Just chased the kids into the backyard with kitchen knives. Best. Babysitters. Ever.
you know what scares the shit out of me? i have eaten bagel bites since i was a little kid and just in the past five years they started puting "made with real cheese" WHAT THE FUCK WERE THEY USING BEFORE? i mean ive been a bagel biter since the womb
is there a reason why there is cup of piss in the fridge?
no
There is too much vodka and too much dick.
Excused from finishing the term project because my lab partner got arrested. For the second year in a row. Public school, I love you.
The drugs are starting to wear off.

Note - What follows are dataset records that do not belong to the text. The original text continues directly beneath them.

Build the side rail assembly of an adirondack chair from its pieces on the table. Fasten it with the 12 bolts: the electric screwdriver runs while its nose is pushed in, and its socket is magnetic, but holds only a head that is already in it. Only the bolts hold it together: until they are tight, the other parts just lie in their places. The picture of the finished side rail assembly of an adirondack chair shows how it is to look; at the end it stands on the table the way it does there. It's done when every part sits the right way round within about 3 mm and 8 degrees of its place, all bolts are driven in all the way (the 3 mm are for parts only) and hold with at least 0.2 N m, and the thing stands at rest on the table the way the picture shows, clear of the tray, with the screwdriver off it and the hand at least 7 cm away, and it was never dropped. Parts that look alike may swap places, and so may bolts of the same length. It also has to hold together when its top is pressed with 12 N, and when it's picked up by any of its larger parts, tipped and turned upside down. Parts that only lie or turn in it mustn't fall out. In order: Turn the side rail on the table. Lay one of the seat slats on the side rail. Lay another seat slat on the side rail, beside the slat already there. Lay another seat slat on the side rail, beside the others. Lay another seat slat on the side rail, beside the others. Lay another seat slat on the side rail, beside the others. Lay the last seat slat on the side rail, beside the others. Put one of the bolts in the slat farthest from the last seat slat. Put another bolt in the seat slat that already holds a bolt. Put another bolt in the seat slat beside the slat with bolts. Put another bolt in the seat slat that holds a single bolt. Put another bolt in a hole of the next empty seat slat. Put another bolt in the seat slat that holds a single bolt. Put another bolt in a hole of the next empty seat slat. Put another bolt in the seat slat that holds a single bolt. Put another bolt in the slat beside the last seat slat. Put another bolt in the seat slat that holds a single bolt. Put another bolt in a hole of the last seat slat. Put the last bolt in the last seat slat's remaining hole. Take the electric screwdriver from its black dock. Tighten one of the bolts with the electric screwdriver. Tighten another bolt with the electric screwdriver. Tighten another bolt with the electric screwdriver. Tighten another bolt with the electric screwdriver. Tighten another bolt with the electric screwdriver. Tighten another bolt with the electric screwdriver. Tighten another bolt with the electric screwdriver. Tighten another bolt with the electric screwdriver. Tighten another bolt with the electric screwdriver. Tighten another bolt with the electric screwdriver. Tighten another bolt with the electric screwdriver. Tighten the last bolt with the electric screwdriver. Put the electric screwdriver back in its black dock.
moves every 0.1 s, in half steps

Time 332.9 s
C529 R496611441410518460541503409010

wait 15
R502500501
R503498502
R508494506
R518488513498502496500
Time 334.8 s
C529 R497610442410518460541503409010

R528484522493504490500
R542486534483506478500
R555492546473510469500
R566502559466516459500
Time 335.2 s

Suddenly aware there's a girl with bald patches and 2 guys that don't have a full set of teeth between them.
Mid way while flirting with this super hot chick at the bar, he gets up and says no thanks I'm only 19 and gay just waiting for my buddy to hurry up and get with your friend.
The only thought that went through my head was "that would be an absolute disaster" so of course I said yes
We're sitting in the bathtub, eating pizza, doing shots of vvodka and comparing nipples. I havfe never been so comfortable in my life.
What's an appropriate outfit for wearing to hangout with a girl you've talked to once, and had a 4way with?
I gave him a bj as a thank you for helping. I think that's good.
you said you wanted to call me grandma and give me hugs
I just dropped a condom on the floor at costco in front of my girlfriend and her husband. Today is not going to go well.
Took an adderall for the first time in a few weeks. Spent 45 minutes peeling an orange TO PERFECTION.